对这15家小说,鲁迅先生有一个总体的评价:“据班固注,则诸书大抵或托古人,或记古事,托人者似子而浅薄,记事者近史而悠缪者也。”叹说“其依托古人者七,曰:《伊尹说》《鬻子说》《师旷》《务成子》《宋子》《天乙》《黄帝说》。记古事者二,曰:《周考》青史子,皆不言何时作。明著汉代者四家:曰《封禅方说》《待诏臣饶心术》《臣寿周纪》《虞初周说》。《待诏臣安成未央术》与《百家》,虽亦不云何时作,而依其次第,自亦汉人。”据此,这15家小说,存在两大类别:“似子”和“近史”。其实,“似子”之作中,还可以再分:一是欲立一家之言的真正似子之作,如《伊尹说》《鬻子说》《师旷》《务成子》《宋子》;一是谈封禅养生的方士之书,即《黄帝说》。而其中的《天乙》,学界普遍认为是“近史”之作。对“明著汉代”的《封禅方说》、《待诏臣饶心术》《臣寿周纪》《虞初周说》和未著时代的《待诏臣安成未央术》《百家》,鲁迅先生虽未如此分类,但依例似可以分《封禅方说》《待诏臣饶心术》《待诏臣安成未央术》和《虞初周说》入方士之书一类,而以《臣寿周纪》为“近史”之作。《百家》则内容庞杂,不可归于以上任何一类。这样,15家小说即可以分为四类:“近史”、“似子”、“方士之书”和“百家”。

诸子是为立一家之言而作,其问虽间杂以寓言、神话、传说和民间故事,不无虚构成份,但毕竟叙述和虚构故事不是其最终目的,其最终目的是说理。好在《汉书·艺文志》所录仅为“似子”,且附言中多称此类书籍为“其语浅薄,似依托也”、“后世所加”、“其言浅薄……似因托之”、“非古语”,有些虚妄诞幻的成份。否则,是否属于小说,是值得怀疑的。方士之书是为介绍神技仙界服务的,当然要叙说故事,证之以神迹,但只是为了说服和渲染,也不是为叙述故事而叙述故事。《百家》杂子、史、方技为一体,自不能完全目之为真正意义上的小说。其中只有“近史”之作的叙述特征不容置疑,但在小说应该具备的虚构性上,又让人有些不敢完全肯定。除《天乙》,被称“其言非殷时,皆依托也”,具有虚构的性质外,其余三部的附言“考周事也”、“项国圉人,宣帝时”、“古史官记事也”,旨在说明作者或强调其内容的历史性,无法说明其具备小说应有的虚构性特征。虽然只说是“近史”,其为记载历史而作的成份还是很大的。当然,这些关于历史的记载大都在著录者不可确考的范围,否则就列入《六艺略》的《春秋》类了。

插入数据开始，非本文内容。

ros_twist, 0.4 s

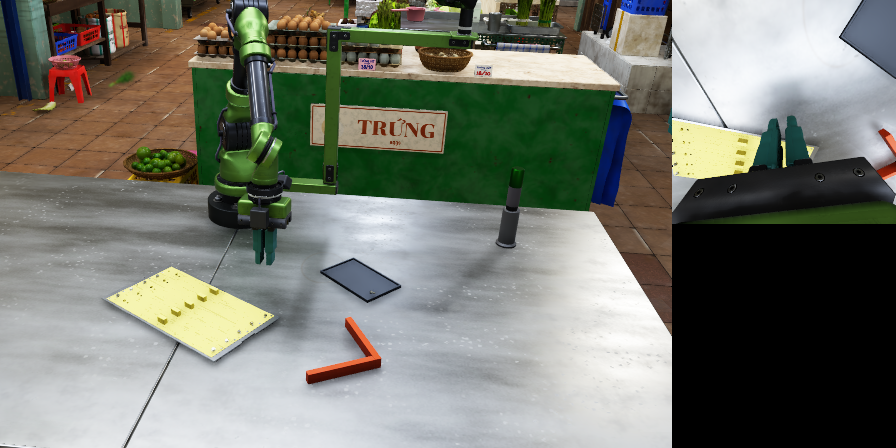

从《汉书·艺文志》“小说”类著录的作品篇名及篇名下的附言可知,在刘向、刘歆和班固的小说观念中,小说的范围是相当宽泛的。现代小说观念中小说应该具备的基本特征:叙述和虚构,在他们的观念中并未明确。所以,他们著录的小说,还不是现代意义上的小说。其间杂有史著、方技,甚至诸子的内容。这是小说发生期特有的现象。小说在发生期作为哲学和历史的附庸而出现,这也符合中国小说的发展规律。与哲学和历史混同而又初窥小说之文体特征,这正是小说观念发展到西汉末所具有的特殊面貌。

在《汉书·艺文志》“小说”类书目的后面,著录者照例作一小序,序曰:“小说家者流,盖出于稗官。街谈巷语,道听途说者之所造也。孔子曰:‘虽小道,必有可观者焉,致远恐泥,是以君子弗为也。然亦弗灭也。闻里小知者之所及,亦使缀而不忘。如或一言可采,此亦刍荛狂夫之议也。”此一段文字。正道出了著录者对小说之产生和小说之功用的看法。首先,小说作为“街谈巷语”,是“道听途说”者即民间普通老百姓口头创作和传播活动的产物,它经过“闾里小知者”即有一定文化水平的民间人士的记录和整理,还经过“稗官”即下层官吏的采集和拣选,最后才呈现为有一定流通范围的文本。应该说,这种认识是很准确的。其次,“小说”属于“小遭”,正如“刍荛狂夫之议”,虽然肯定有些可取的地方,偶尔也有“一言可采”,但是,毕竟是“迂诞依托”、“其语浅薄”之作,所以,“君子弗为也”,“诸子十家,其可观者九家而已”,不包括“小说”。虽然在一定程度上承认了“小说”的社会功用,但是,鄙薄轻视之意,明显可见。《汉书·艺文志》对小说产生情状的准确描述,反映了小说至西汉末年作为一种新兴文学式样出现在文坛上的态势已然可观。正因为可观,方能引起文献著录者的注意。而这些文献著录者对小说的轻视,在小说产生期是一种必然。因为小说此时尚未成长到让文献著录者充分注意到它的个性,他们仍以要求历史和哲学著作的标准来要求它,当然觉得它“浅薄不中义理”,“为故事之无当于治道者矣。”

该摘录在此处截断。